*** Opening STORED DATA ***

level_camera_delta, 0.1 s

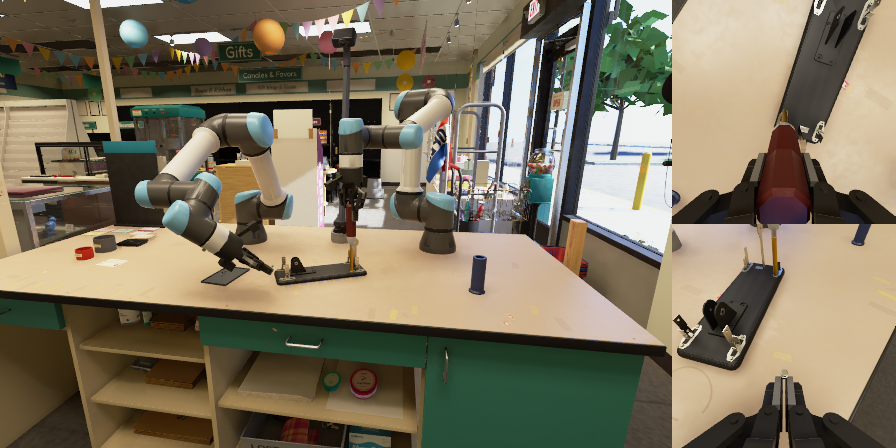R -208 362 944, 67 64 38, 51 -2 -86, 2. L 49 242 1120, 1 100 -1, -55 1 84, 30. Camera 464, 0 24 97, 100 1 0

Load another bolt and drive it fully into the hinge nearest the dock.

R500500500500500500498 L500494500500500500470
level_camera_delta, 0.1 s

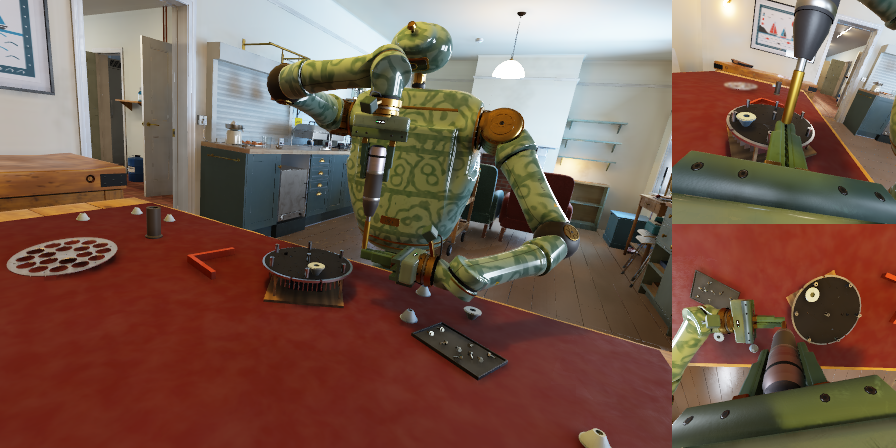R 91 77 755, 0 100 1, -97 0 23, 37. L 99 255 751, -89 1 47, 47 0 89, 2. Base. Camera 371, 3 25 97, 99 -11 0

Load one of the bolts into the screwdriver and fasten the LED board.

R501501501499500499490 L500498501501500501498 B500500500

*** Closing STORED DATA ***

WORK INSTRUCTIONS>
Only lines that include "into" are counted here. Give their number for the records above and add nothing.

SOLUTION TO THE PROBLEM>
2